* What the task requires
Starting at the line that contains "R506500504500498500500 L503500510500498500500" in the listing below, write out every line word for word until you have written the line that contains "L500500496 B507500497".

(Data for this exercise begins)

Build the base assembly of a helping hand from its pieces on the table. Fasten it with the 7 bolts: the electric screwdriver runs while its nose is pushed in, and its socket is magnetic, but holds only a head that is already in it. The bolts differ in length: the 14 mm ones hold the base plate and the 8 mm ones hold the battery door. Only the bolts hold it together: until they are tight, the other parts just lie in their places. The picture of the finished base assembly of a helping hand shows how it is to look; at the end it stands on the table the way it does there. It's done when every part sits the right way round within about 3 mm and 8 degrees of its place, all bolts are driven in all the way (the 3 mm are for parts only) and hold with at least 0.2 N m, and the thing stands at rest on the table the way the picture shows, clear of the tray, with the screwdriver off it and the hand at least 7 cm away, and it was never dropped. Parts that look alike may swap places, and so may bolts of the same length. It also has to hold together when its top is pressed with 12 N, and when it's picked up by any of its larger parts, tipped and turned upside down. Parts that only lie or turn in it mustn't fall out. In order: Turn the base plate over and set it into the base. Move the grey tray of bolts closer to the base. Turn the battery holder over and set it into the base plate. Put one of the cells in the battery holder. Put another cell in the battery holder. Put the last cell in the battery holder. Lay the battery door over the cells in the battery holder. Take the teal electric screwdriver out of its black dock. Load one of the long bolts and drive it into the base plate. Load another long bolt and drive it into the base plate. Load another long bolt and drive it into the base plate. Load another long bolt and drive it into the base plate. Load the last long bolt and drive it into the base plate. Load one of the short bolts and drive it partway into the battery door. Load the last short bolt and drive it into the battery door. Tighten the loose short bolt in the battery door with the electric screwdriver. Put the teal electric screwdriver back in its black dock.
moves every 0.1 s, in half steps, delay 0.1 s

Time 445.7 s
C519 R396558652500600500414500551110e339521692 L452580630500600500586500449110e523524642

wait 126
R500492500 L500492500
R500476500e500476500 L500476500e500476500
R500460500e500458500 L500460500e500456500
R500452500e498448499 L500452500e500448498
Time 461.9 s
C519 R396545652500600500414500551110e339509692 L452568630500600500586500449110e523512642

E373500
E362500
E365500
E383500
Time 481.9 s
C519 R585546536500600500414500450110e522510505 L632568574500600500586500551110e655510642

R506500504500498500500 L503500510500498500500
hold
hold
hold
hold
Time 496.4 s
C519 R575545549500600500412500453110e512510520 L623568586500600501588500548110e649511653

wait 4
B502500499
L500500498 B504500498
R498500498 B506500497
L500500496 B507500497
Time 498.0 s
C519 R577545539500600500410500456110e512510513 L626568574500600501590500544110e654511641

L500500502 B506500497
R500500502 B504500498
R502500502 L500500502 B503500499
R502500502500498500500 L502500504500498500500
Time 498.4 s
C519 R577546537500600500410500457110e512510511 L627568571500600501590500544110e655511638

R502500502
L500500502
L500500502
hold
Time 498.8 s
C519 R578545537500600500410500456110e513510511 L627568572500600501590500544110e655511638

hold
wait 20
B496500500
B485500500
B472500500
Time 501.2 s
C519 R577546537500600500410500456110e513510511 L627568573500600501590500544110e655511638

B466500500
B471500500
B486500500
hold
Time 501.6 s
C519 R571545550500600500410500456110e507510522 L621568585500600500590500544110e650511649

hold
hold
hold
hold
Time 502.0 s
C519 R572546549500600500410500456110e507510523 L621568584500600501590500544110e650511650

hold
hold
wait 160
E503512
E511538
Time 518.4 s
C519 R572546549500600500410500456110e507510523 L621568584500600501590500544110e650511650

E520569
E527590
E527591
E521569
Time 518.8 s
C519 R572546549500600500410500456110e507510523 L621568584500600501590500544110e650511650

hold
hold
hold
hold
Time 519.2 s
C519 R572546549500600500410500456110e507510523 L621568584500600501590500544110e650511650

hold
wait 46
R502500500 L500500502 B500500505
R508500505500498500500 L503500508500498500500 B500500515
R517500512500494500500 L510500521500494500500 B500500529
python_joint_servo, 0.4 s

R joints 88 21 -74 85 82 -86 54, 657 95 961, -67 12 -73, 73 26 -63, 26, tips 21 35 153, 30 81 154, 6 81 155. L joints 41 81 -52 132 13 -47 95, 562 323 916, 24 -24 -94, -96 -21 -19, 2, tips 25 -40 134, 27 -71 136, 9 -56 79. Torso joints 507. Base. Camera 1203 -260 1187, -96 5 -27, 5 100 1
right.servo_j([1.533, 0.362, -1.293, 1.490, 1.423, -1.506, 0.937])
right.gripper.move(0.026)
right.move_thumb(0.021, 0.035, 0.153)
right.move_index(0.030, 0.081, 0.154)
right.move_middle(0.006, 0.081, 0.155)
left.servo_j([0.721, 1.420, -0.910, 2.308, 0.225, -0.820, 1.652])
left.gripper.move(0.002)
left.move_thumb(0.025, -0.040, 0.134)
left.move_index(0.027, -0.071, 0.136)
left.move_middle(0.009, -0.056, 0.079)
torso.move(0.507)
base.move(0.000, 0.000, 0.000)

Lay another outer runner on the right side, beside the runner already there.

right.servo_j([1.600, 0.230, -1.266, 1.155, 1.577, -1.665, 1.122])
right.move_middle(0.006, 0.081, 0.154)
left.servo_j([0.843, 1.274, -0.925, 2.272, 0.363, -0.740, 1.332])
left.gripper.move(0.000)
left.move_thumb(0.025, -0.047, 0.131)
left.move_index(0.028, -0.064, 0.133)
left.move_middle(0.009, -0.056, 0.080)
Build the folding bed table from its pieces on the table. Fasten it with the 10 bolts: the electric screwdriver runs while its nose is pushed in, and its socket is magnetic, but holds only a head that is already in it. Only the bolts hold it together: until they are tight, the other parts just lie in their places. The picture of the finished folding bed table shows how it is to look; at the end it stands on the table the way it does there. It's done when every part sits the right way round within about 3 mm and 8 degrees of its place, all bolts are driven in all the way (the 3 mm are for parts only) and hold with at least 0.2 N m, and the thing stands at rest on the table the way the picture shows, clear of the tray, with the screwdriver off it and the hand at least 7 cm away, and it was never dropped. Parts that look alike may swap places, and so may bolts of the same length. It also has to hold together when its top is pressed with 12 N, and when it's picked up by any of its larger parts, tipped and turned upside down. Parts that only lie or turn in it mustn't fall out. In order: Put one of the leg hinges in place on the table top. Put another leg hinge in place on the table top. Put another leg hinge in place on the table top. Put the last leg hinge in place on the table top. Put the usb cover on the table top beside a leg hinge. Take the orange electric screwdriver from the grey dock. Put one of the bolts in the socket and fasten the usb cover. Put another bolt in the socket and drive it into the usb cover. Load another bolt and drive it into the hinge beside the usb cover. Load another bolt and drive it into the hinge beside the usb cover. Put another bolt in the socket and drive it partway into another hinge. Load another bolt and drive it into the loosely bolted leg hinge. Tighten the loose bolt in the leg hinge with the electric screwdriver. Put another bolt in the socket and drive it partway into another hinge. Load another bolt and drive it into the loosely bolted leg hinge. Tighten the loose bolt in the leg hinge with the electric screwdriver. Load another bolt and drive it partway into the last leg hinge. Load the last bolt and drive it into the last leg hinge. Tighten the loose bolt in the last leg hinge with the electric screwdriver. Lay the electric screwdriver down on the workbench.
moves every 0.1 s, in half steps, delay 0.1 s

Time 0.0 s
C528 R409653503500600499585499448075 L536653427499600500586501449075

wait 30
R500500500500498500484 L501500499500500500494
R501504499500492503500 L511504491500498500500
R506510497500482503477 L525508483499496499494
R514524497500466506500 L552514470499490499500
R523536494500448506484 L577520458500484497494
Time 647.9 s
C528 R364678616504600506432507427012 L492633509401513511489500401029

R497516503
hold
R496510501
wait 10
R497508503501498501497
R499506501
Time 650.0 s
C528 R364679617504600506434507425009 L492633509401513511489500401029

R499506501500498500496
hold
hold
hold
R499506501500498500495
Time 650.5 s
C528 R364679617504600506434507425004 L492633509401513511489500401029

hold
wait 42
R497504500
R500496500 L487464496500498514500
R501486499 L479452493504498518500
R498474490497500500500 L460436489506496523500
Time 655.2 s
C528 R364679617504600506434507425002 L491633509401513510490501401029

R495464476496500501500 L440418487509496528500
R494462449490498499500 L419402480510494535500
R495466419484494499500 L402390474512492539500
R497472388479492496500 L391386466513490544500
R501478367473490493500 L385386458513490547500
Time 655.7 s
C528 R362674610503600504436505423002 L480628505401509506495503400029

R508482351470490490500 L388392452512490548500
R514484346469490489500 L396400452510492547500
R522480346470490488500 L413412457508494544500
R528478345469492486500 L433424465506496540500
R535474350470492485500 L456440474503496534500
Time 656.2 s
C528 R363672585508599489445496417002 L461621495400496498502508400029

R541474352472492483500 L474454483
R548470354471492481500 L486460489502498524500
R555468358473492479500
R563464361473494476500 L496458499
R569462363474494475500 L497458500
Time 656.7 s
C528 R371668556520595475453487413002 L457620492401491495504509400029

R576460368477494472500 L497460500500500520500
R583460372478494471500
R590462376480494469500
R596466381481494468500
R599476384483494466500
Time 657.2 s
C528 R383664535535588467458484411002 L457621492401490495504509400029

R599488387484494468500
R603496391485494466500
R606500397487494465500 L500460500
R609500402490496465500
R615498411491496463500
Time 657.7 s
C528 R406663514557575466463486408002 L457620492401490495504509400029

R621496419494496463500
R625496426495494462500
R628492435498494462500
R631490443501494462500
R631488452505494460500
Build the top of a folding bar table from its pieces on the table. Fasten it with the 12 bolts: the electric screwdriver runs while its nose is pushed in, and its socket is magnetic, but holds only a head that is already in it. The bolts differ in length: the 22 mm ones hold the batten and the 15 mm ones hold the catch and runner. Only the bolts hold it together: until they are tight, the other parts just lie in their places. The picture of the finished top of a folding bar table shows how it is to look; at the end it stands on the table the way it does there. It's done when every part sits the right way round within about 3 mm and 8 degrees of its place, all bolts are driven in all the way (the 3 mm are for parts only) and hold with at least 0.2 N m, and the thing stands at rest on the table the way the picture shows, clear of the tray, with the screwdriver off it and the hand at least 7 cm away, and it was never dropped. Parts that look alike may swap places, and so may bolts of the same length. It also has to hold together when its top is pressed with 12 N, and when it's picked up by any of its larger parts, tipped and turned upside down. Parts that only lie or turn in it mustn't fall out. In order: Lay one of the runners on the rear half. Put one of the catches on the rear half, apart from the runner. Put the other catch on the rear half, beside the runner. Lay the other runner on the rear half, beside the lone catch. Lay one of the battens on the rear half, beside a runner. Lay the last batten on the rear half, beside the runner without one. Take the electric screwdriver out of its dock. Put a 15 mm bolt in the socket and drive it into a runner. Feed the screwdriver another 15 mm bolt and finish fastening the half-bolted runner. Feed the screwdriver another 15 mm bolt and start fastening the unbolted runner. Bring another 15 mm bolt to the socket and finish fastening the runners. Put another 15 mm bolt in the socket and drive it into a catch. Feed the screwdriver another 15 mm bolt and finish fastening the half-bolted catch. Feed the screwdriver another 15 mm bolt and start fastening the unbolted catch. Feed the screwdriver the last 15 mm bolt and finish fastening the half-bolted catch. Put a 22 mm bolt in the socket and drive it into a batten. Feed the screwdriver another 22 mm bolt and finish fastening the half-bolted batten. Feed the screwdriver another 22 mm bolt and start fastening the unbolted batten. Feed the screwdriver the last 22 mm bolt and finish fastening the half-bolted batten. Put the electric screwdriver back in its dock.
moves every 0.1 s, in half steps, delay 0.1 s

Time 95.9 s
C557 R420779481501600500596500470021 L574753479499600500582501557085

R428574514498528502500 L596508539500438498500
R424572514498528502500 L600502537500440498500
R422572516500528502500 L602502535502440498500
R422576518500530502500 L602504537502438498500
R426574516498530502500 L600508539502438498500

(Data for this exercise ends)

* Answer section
R506500504500498500500 L503500510500498500500
hold
hold
hold
hold
Time 496.4 s
C519 R575545549500600500412500453110e512510520 L623568586500600501588500548110e649511653

wait 4
B502500499
L500500498 B504500498
R498500498 B506500497
L500500496 B507500497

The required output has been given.